Want to copy only 700M out of 2.6Billion records

bskumar4u · Post by **bskumar4u** » Wed Apr 04, 2012 1:08 am

I have a .ds with 2.6billion records.
is there anyway that i can copy only 700million into another file without processing all the records as it is taking a long time to process all the records.
i have tried copying the file using a copy stage and it took 13hrs to process 2.6 billion(may be poor resources).
out of those 2.6 billion can i just copy only 700M...(without processing all 2.6b for such long time..)
the best way to reduce the process time..??
please do suggest...

kandyshandy · Post by **kandyshandy** » Wed Apr 04, 2012 3:39 am

what was your copy job design?

Dataset -> copy -> ?? (flat file or dataset)
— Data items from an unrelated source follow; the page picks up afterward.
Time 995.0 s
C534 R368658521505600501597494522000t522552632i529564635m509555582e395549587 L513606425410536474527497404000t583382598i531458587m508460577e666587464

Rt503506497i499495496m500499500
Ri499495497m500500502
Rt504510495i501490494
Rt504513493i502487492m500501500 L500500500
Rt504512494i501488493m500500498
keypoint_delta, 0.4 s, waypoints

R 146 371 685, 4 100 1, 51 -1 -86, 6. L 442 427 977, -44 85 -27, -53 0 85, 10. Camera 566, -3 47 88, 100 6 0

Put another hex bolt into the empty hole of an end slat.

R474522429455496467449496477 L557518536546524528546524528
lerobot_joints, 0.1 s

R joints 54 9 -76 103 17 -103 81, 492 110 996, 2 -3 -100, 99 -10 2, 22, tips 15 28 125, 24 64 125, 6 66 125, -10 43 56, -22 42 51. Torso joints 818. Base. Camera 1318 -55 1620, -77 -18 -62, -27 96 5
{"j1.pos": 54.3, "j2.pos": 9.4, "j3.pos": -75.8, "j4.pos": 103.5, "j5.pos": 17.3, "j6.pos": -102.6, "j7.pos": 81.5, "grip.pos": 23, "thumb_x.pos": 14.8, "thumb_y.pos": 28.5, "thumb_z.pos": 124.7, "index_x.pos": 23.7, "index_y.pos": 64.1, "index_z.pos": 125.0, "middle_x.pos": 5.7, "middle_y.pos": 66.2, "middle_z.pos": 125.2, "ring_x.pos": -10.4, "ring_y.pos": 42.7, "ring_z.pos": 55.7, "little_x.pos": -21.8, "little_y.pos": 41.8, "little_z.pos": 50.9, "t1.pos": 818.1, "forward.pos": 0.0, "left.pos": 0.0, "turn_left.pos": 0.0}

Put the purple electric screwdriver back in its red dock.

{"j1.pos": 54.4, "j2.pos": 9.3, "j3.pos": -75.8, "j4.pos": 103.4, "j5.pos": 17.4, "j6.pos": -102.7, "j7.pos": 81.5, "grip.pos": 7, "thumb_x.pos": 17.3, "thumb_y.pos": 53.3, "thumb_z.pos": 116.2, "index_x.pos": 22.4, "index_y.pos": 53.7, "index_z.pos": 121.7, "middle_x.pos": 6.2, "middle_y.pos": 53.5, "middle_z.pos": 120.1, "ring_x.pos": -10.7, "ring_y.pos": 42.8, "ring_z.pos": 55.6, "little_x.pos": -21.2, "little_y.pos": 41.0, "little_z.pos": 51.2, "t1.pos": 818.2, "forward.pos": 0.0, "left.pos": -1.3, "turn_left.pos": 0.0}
bskumar4u · Post by **bskumar4u** » Wed Apr 04, 2012 4:36 am

it was a .ds..!!

can u provide any other design..??

kandyshandy · Post by **kandyshandy** » Wed Apr 04, 2012 5:11 am

Just now looked at your other post.. Oh... you made everyone busy

Other than the items discussed in the that post,
1. Dataset -> transformer -> Dataset. In this approach, you can set up a counter and use that counter as a constraint in transformer.

2. If you don't want the target to be in dataset, then try orchadmin command to dump that dataset into a flat file (no one knows how much time it would take or will it ever end). If successful, use an UNIX command to take 700 MN records from that file & dump to another file.

3. Ignore this task and ask for a file with 700 MN records only (from source system). If this is from a table, put the filter in ther SQL itself.

bskumar4u · Post by **bskumar4u** » Wed Apr 04, 2012 5:54 am

LOL..!!!

3. Ignore this task and ask for a file with 700 MN records only (from source system). If this is from a table, put the filter in ther SQL itself.

Actually the file is an output of predeccsor job...
so must perform many operations to control this...
Anyways was trying many things since 2 days...!!
wonder what would HEAD stage perform..!!
still trying out something...
anymore suggestions...plz reply..!!

chulett · Post by **chulett** » Wed Apr 04, 2012 8:12 am

There was absolutely no reason to start a new post for this.

bskumar4u · Post by **bskumar4u** » Wed Apr 04, 2012 8:25 am

There was absolutely no reason to start a new post for this.

Sorry if u cudnt find a reason for this new post..!!
but need to mention my reason was...
earlier post was just to know the diff between copy n transformer and easiest way to copy a .ds...!!
i cudnt get wat i wanted...i mean i cudnt do it in lesser time...
so changed my requirement so that i load atleast 700M so wanted to know if it is answered..??
(As it was no more copy vs transformer but a diff req...)
Sorry..!! again...!!
I'm still waiting if it can be overcome...!!

chulett · Post by **chulett** » Wed Apr 04, 2012 8:33 am

I "couldn't find a reason" because there wasn't one... you'd already asked this question in your other post. Not to worry, I'll go remove it.

bskumar4u · Post by **bskumar4u** » Wed Apr 04, 2012 8:41 am

oh..!! come on...!!!
I need the solution not the reason

..LOL..!!

qt_ky · Post by **qt_ky** » Wed Apr 04, 2012 1:49 pm

Try using the Head stage or the Sample stage. They operate in parallel, so any record count you give is per node.